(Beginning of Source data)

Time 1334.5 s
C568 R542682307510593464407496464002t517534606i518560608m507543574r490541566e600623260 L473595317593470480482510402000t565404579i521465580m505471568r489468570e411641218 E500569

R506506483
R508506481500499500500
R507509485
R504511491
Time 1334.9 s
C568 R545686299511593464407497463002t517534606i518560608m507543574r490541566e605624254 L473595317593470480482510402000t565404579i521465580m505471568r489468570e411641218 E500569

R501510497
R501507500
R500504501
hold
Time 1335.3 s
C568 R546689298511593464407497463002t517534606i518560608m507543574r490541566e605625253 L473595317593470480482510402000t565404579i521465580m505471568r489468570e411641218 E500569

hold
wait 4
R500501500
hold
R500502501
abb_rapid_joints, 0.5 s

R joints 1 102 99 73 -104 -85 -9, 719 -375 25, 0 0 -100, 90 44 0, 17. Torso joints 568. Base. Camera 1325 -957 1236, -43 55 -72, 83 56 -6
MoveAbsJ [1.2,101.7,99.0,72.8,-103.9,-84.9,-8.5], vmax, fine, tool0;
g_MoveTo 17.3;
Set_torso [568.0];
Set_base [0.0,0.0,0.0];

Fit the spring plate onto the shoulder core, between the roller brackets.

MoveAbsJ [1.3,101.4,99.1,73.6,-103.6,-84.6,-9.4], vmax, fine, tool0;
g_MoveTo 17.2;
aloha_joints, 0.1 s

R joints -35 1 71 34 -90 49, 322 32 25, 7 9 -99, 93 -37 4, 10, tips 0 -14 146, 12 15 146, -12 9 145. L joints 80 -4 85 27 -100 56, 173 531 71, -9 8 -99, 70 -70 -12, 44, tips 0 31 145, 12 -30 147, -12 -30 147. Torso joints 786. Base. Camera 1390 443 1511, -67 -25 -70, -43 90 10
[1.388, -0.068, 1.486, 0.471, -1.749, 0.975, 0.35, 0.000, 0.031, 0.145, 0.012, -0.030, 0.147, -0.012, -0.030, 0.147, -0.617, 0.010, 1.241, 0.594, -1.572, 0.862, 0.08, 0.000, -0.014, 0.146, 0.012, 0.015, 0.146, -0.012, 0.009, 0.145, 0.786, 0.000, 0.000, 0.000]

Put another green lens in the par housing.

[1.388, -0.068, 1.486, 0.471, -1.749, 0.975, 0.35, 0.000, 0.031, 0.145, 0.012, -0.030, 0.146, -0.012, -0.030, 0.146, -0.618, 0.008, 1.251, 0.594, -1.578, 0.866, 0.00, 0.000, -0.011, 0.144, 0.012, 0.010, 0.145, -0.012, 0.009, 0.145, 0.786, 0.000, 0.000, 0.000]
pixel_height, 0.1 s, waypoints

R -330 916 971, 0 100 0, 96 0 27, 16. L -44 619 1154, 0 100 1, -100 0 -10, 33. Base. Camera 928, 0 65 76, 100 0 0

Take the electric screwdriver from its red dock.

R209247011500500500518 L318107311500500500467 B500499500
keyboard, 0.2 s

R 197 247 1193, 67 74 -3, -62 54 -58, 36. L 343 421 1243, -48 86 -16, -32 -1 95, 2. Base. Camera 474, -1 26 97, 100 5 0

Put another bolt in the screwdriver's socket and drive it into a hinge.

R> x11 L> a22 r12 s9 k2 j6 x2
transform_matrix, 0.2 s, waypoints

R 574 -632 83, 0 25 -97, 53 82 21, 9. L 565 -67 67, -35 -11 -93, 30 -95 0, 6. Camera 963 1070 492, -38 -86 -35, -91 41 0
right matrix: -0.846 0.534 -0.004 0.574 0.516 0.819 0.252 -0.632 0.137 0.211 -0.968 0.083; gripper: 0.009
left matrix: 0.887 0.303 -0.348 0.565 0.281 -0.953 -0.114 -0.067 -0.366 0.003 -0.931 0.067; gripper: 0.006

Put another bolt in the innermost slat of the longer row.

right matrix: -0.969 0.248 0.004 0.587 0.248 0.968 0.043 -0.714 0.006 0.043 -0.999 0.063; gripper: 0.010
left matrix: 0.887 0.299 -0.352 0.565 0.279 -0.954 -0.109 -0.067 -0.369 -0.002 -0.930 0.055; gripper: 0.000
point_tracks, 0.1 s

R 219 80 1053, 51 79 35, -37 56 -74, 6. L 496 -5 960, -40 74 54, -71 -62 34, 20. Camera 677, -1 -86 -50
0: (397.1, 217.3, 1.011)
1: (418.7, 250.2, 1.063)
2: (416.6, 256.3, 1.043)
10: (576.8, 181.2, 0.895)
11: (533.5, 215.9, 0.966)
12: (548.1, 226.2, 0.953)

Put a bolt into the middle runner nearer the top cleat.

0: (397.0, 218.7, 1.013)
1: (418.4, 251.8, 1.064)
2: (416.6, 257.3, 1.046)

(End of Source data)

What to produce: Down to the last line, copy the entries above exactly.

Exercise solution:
Time 1334.5 s
C568 R542682307510593464407496464002t517534606i518560608m507543574r490541566e600623260 L473595317593470480482510402000t565404579i521465580m505471568r489468570e411641218 E500569

R506506483
R508506481500499500500
R507509485
R504511491
Time 1334.9 s
C568 R545686299511593464407497463002t517534606i518560608m507543574r490541566e605624254 L473595317593470480482510402000t565404579i521465580m505471568r489468570e411641218 E500569

R501510497
R501507500
R500504501
hold
Time 1335.3 s
C568 R546689298511593464407497463002t517534606i518560608m507543574r490541566e605625253 L473595317593470480482510402000t565404579i521465580m505471568r489468570e411641218 E500569

hold
wait 4
R500501500
hold
R500502501
abb_rapid_joints, 0.5 s

R joints 1 102 99 73 -104 -85 -9, 719 -375 25, 0 0 -100, 90 44 0, 17. Torso joints 568. Base. Camera 1325 -957 1236, -43 55 -72, 83 56 -6
MoveAbsJ [1.2,101.7,99.0,72.8,-103.9,-84.9,-8.5], vmax, fine, tool0;
g_MoveTo 17.3;
Set_torso [568.0];
Set_base [0.0,0.0,0.0];

Fit the spring plate onto the shoulder core, between the roller brackets.

MoveAbsJ [1.3,101.4,99.1,73.6,-103.6,-84.6,-9.4], vmax, fine, tool0;
g_MoveTo 17.2;
aloha_joints, 0.1 s

R joints -35 1 71 34 -90 49, 322 32 25, 7 9 -99, 93 -37 4, 10, tips 0 -14 146, 12 15 146, -12 9 145. L joints 80 -4 85 27 -100 56, 173 531 71, -9 8 -99, 70 -70 -12, 44, tips 0 31 145, 12 -30 147, -12 -30 147. Torso joints 786. Base. Camera 1390 443 1511, -67 -25 -70, -43 90 10
[1.388, -0.068, 1.486, 0.471, -1.749, 0.975, 0.35, 0.000, 0.031, 0.145, 0.012, -0.030, 0.147, -0.012, -0.030, 0.147, -0.617, 0.010, 1.241, 0.594, -1.572, 0.862, 0.08, 0.000, -0.014, 0.146, 0.012, 0.015, 0.146, -0.012, 0.009, 0.145, 0.786, 0.000, 0.000, 0.000]

Put another green lens in the par housing.

[1.388, -0.068, 1.486, 0.471, -1.749, 0.975, 0.35, 0.000, 0.031, 0.145, 0.012, -0.030, 0.146, -0.012, -0.030, 0.146, -0.618, 0.008, 1.251, 0.594, -1.578, 0.866, 0.00, 0.000, -0.011, 0.144, 0.012, 0.010, 0.145, -0.012, 0.009, 0.145, 0.786, 0.000, 0.000, 0.000]
pixel_height, 0.1 s, waypoints

R -330 916 971, 0 100 0, 96 0 27, 16. L -44 619 1154, 0 100 1, -100 0 -10, 33. Base. Camera 928, 0 65 76, 100 0 0

Take the electric screwdriver from its red dock.

R209247011500500500518 L318107311500500500467 B500499500
keyboard, 0.2 s

R 197 247 1193, 67 74 -3, -62 54 -58, 36. L 343 421 1243, -48 86 -16, -32 -1 95, 2. Base. Camera 474, -1 26 97, 100 5 0

Put another bolt in the screwdriver's socket and drive it into a hinge.

R> x11 L> a22 r12 s9 k2 j6 x2
transform_matrix, 0.2 s, waypoints

R 574 -632 83, 0 25 -97, 53 82 21, 9. L 565 -67 67, -35 -11 -93, 30 -95 0, 6. Camera 963 1070 492, -38 -86 -35, -91 41 0
right matrix: -0.846 0.534 -0.004 0.574 0.516 0.819 0.252 -0.632 0.137 0.211 -0.968 0.083; gripper: 0.009
left matrix: 0.887 0.303 -0.348 0.565 0.281 -0.953 -0.114 -0.067 -0.366 0.003 -0.931 0.067; gripper: 0.006

Put another bolt in the innermost slat of the longer row.

right matrix: -0.969 0.248 0.004 0.587 0.248 0.968 0.043 -0.714 0.006 0.043 -0.999 0.063; gripper: 0.010
left matrix: 0.887 0.299 -0.352 0.565 0.279 -0.954 -0.109 -0.067 -0.369 -0.002 -0.930 0.055; gripper: 0.000
point_tracks, 0.1 s

R 219 80 1053, 51 79 35, -37 56 -74, 6. L 496 -5 960, -40 74 54, -71 -62 34, 20. Camera 677, -1 -86 -50
0: (397.1, 217.3, 1.011)
1: (418.7, 250.2, 1.063)
2: (416.6, 256.3, 1.043)
10: (576.8, 181.2, 0.895)
11: (533.5, 215.9, 0.966)
12: (548.1, 226.2, 0.953)

Put a bolt into the middle runner nearer the top cleat.

0: (397.0, 218.7, 1.013)
1: (418.4, 251.8, 1.064)
2: (416.6, 257.3, 1.046)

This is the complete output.